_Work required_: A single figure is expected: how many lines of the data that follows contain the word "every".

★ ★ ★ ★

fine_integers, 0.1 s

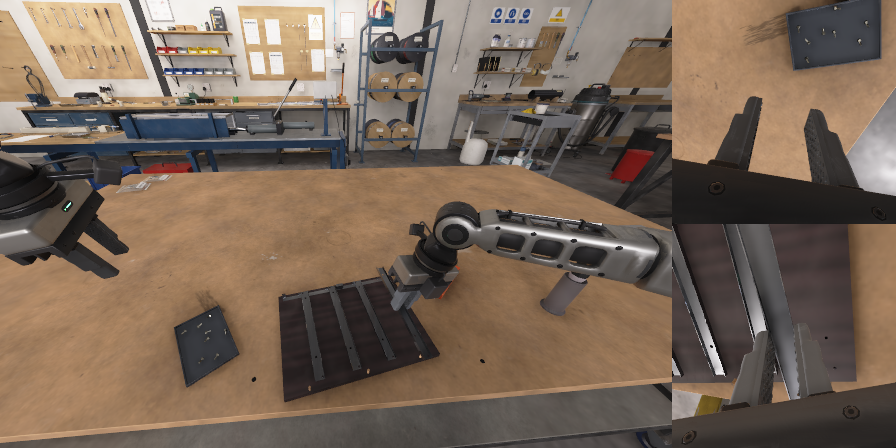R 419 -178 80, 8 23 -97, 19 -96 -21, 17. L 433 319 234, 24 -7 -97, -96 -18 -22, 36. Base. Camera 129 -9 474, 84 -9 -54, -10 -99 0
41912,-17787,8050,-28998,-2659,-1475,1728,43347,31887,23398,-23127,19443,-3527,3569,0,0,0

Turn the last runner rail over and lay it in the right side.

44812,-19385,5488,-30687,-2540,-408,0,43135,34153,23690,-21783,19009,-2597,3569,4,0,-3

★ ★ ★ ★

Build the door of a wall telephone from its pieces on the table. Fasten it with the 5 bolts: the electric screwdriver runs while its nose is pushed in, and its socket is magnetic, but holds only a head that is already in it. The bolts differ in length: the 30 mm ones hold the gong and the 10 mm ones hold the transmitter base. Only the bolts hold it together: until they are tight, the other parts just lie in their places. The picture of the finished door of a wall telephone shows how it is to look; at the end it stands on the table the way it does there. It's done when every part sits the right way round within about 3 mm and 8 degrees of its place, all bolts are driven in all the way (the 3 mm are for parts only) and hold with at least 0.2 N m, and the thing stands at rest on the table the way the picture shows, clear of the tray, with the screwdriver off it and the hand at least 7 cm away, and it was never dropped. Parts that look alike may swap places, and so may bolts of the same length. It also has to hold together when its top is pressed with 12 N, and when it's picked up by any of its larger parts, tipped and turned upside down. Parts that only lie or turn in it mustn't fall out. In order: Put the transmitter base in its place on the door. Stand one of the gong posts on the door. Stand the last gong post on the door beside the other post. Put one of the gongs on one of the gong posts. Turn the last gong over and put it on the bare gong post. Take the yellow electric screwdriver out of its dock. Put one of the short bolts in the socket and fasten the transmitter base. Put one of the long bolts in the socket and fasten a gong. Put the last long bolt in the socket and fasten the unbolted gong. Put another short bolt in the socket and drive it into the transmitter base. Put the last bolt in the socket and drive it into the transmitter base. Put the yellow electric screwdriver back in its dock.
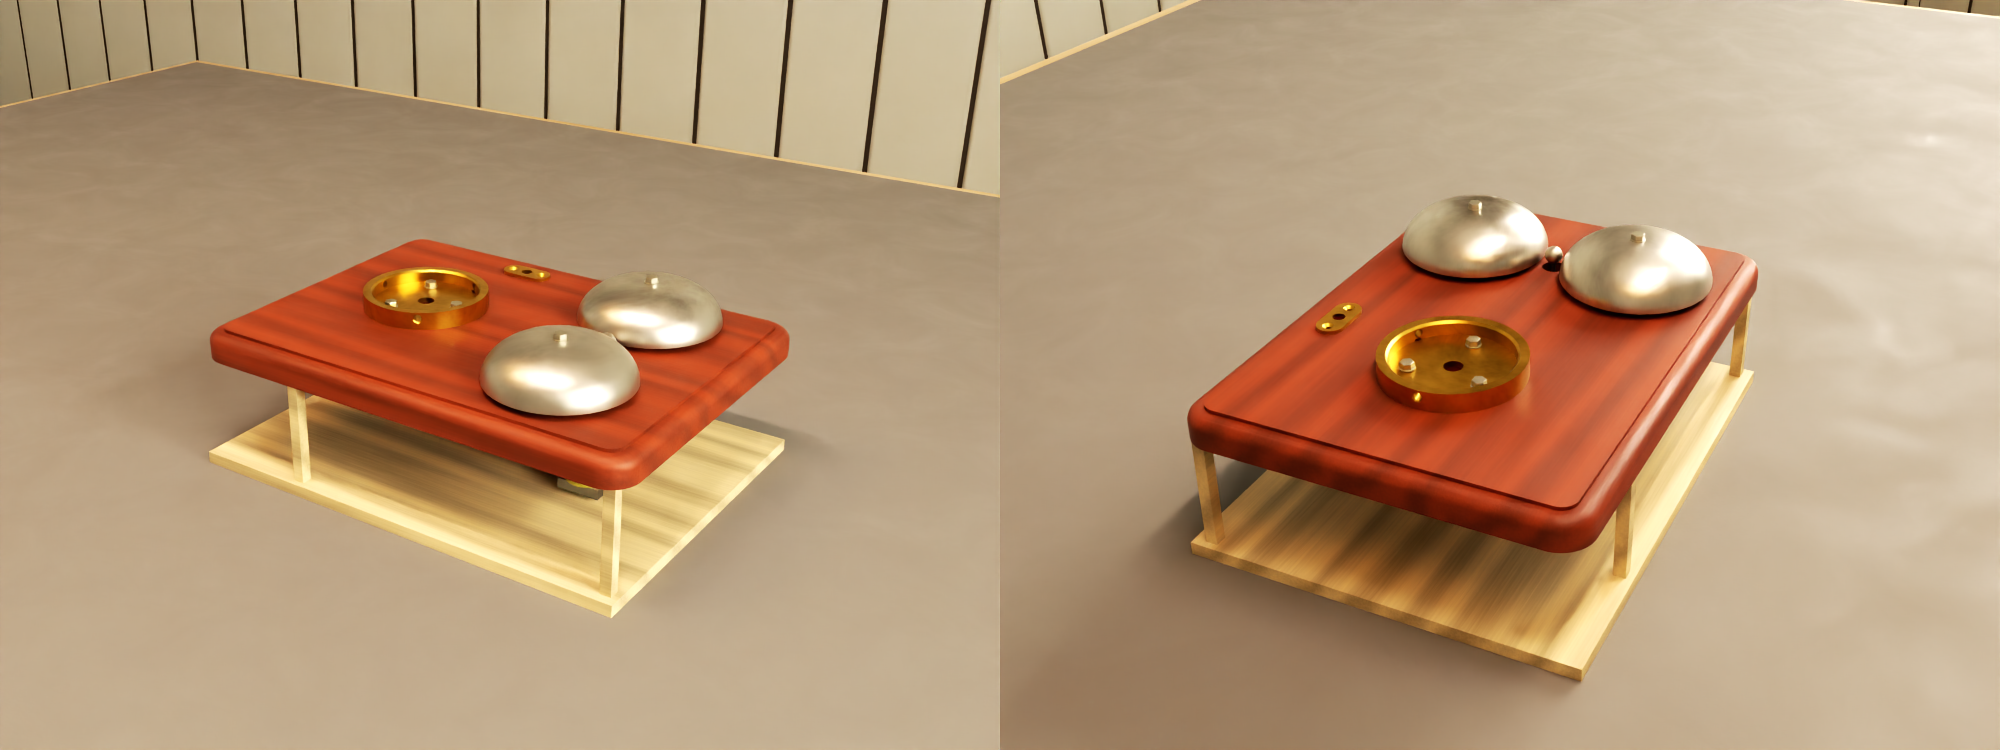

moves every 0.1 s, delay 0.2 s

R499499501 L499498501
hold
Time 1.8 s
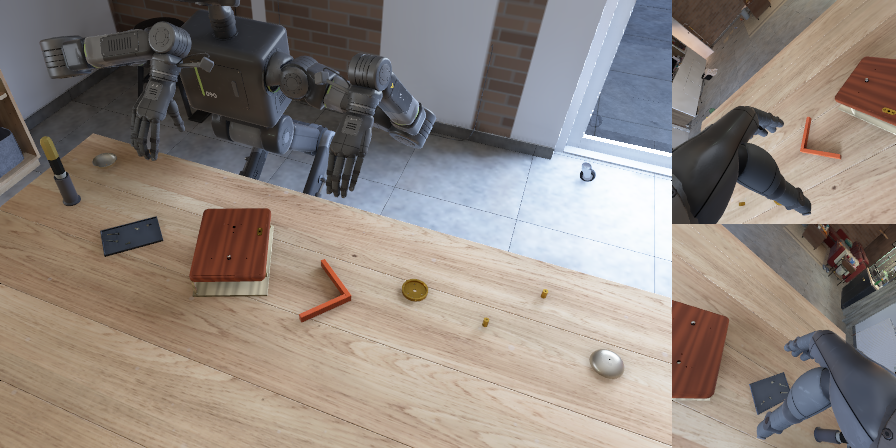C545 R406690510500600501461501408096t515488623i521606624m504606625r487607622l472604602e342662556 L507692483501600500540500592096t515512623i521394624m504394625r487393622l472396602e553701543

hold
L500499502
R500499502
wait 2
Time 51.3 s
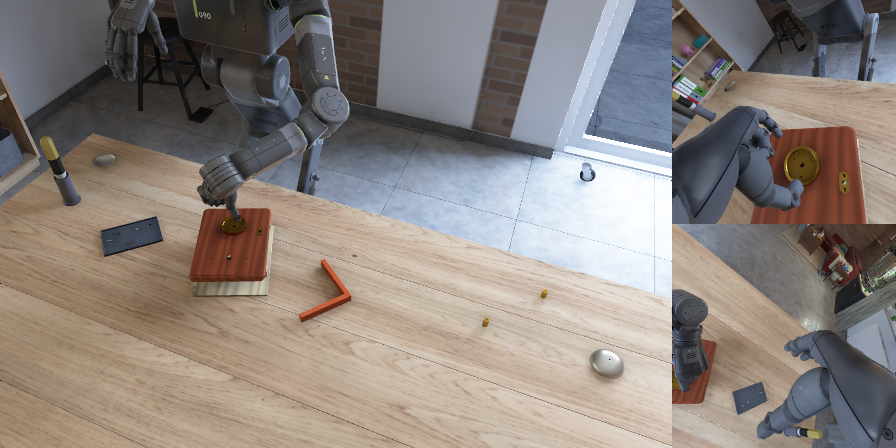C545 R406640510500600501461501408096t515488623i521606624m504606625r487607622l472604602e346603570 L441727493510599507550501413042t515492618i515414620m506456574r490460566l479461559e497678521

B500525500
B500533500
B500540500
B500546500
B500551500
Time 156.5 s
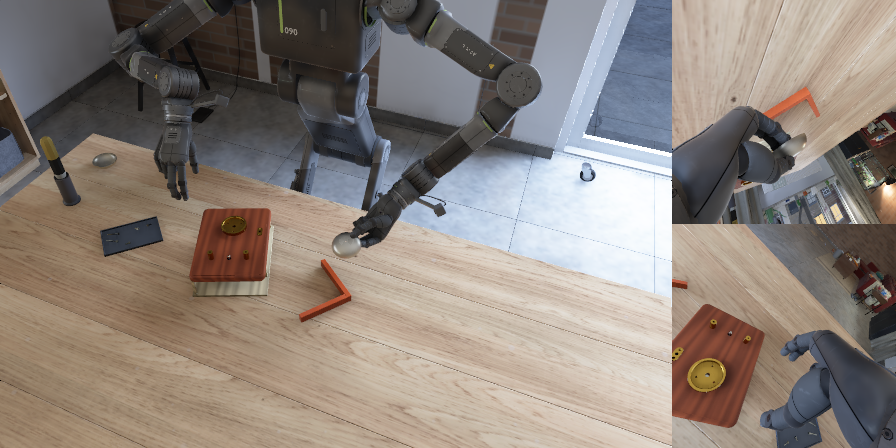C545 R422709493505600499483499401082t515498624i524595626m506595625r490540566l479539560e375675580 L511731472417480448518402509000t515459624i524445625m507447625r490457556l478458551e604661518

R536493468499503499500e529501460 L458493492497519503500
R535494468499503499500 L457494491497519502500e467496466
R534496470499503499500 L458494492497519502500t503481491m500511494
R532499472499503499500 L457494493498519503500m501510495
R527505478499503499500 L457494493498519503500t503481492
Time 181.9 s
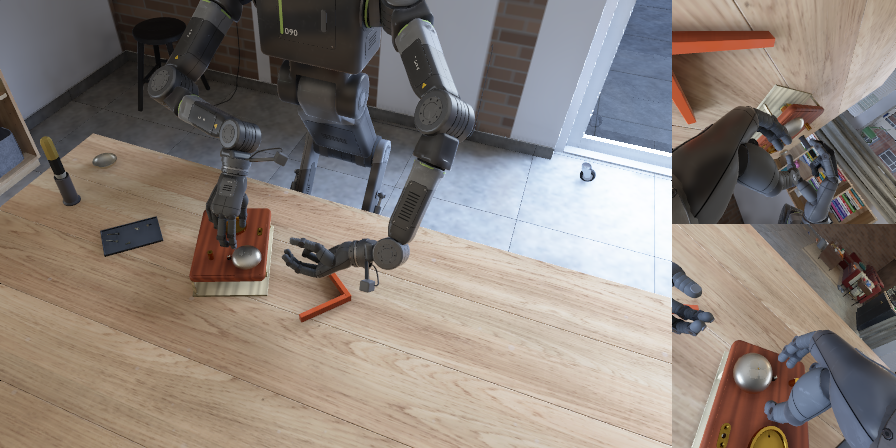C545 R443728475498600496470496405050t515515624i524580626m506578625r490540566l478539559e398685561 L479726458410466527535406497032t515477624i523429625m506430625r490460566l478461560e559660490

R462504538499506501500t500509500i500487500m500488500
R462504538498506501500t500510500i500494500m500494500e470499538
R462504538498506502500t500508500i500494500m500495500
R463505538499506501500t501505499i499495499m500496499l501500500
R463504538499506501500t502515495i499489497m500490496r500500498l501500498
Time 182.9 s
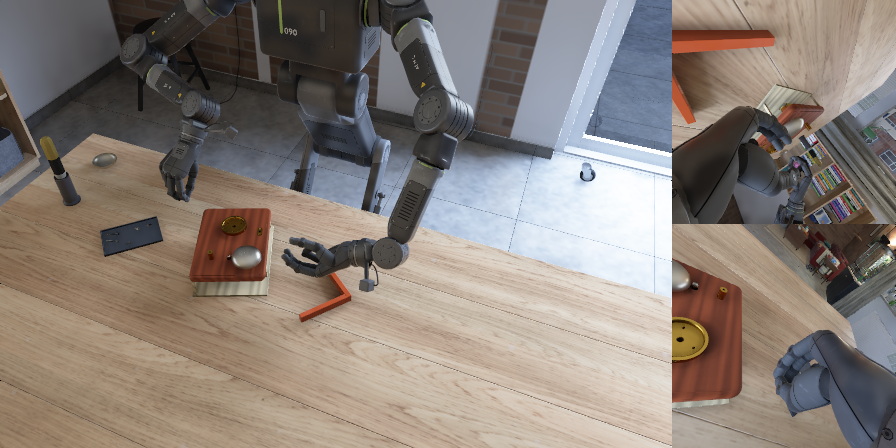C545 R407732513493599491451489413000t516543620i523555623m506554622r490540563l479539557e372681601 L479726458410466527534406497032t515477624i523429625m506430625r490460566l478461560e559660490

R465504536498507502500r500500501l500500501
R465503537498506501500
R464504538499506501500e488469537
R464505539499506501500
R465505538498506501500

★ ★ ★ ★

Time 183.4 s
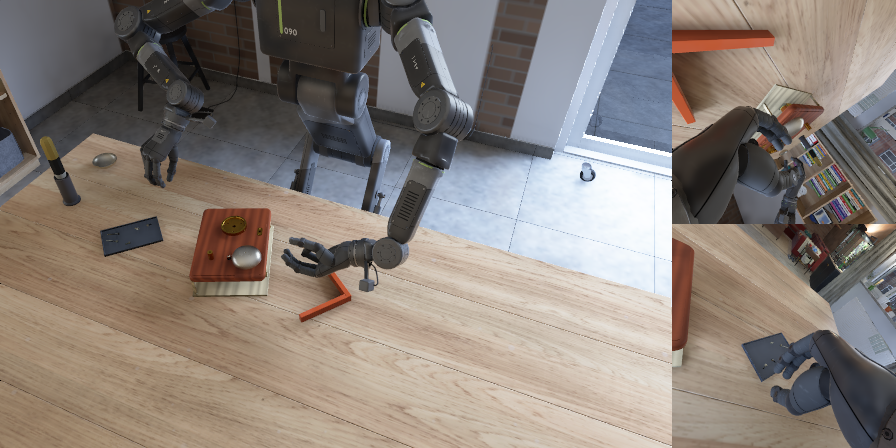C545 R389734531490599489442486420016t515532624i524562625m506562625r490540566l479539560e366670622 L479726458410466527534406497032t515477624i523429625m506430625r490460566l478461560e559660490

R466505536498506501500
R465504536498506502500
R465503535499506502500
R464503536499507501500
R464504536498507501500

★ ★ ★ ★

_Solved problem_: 2